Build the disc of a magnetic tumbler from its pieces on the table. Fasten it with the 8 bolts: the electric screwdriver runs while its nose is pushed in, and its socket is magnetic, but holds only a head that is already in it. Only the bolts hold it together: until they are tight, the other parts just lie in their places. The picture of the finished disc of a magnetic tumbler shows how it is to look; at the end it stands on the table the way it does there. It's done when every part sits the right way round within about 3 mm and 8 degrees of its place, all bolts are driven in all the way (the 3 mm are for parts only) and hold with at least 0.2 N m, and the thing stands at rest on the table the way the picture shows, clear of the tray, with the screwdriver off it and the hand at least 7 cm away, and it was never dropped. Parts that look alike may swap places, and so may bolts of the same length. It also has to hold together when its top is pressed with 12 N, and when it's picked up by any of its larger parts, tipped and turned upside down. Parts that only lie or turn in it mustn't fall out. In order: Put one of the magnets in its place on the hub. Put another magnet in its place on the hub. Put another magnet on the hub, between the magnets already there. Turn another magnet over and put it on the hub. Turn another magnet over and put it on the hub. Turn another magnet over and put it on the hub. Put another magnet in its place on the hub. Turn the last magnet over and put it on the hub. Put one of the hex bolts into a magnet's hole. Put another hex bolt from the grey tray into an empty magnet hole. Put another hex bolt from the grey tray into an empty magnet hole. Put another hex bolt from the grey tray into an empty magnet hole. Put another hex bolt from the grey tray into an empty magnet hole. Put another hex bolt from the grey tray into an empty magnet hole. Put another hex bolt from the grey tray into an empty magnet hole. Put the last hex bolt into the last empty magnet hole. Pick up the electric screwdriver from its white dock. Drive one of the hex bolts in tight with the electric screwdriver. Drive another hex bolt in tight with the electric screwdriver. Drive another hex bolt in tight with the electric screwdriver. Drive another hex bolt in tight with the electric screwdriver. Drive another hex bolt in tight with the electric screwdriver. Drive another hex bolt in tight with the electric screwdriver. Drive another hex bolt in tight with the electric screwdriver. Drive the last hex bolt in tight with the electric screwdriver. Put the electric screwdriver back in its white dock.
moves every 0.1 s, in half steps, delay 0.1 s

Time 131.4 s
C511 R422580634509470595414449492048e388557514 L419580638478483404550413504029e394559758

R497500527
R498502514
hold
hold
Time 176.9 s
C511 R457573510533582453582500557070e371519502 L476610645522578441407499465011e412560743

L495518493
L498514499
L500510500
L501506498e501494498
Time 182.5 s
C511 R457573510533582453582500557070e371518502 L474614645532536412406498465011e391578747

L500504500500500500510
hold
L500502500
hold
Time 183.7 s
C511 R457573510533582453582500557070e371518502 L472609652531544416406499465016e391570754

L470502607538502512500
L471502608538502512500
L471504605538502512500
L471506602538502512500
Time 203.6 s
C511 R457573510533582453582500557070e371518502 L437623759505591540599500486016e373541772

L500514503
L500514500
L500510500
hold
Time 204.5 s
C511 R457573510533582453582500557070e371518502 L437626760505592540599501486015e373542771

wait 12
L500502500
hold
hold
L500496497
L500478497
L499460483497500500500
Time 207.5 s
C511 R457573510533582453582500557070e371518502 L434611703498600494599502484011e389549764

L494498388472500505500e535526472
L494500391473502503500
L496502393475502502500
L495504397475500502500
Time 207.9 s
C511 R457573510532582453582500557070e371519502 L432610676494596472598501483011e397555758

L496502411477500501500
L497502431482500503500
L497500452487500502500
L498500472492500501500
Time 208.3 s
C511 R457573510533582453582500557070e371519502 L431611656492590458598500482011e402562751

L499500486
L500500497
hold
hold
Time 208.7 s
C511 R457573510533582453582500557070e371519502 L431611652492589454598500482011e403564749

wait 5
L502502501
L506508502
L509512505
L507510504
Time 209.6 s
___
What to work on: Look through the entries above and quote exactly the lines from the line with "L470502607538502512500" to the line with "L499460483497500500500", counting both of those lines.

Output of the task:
L470502607538502512500
L471502608538502512500
L471504605538502512500
L471506602538502512500
Time 203.6 s
C511 R457573510533582453582500557070e371518502 L437623759505591540599500486016e373541772

L500514503
L500514500
L500510500
hold
Time 204.5 s
C511 R457573510533582453582500557070e371518502 L437626760505592540599501486015e373542771

wait 12
L500502500
hold
hold
L500496497
L500478497
L499460483497500500500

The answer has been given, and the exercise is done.